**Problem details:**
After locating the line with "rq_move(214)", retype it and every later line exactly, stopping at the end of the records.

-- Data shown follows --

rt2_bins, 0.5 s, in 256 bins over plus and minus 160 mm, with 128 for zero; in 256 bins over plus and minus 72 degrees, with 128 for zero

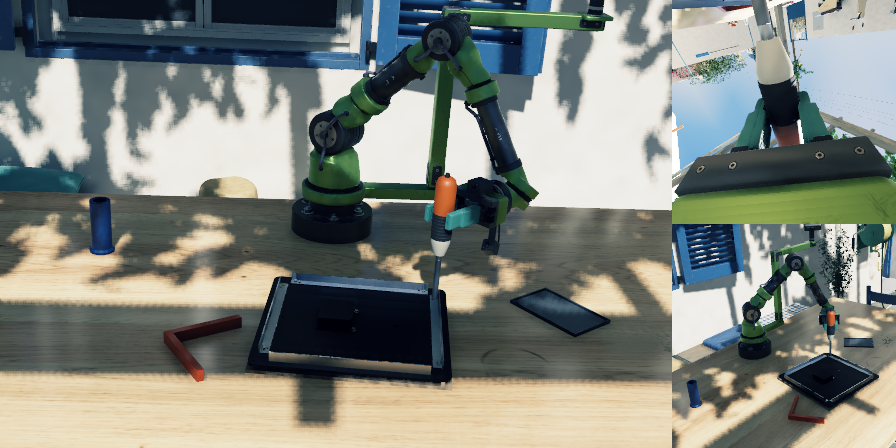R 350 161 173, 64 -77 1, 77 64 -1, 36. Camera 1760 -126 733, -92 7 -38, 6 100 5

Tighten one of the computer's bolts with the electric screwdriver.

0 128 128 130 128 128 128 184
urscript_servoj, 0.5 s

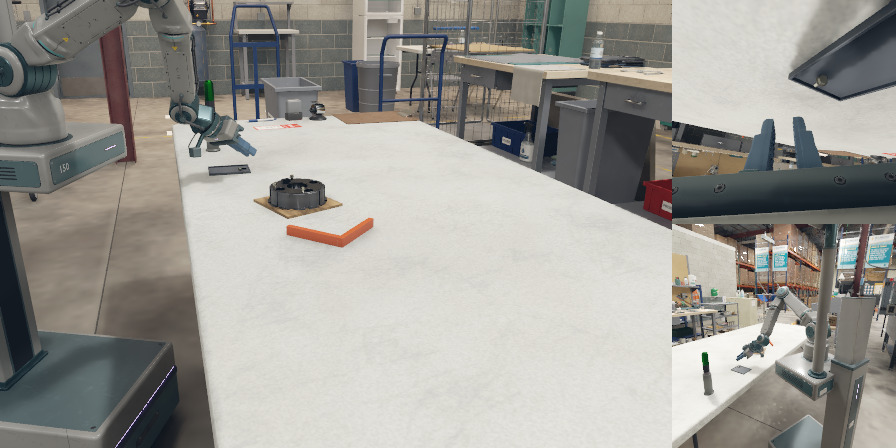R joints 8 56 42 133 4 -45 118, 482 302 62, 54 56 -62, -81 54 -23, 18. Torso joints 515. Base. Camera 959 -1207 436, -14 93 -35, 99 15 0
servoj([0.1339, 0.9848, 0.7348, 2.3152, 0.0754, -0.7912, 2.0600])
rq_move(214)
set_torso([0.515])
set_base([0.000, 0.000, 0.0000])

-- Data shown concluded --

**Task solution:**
rq_move(214)
set_torso([0.515])
set_base([0.000, 0.000, 0.0000])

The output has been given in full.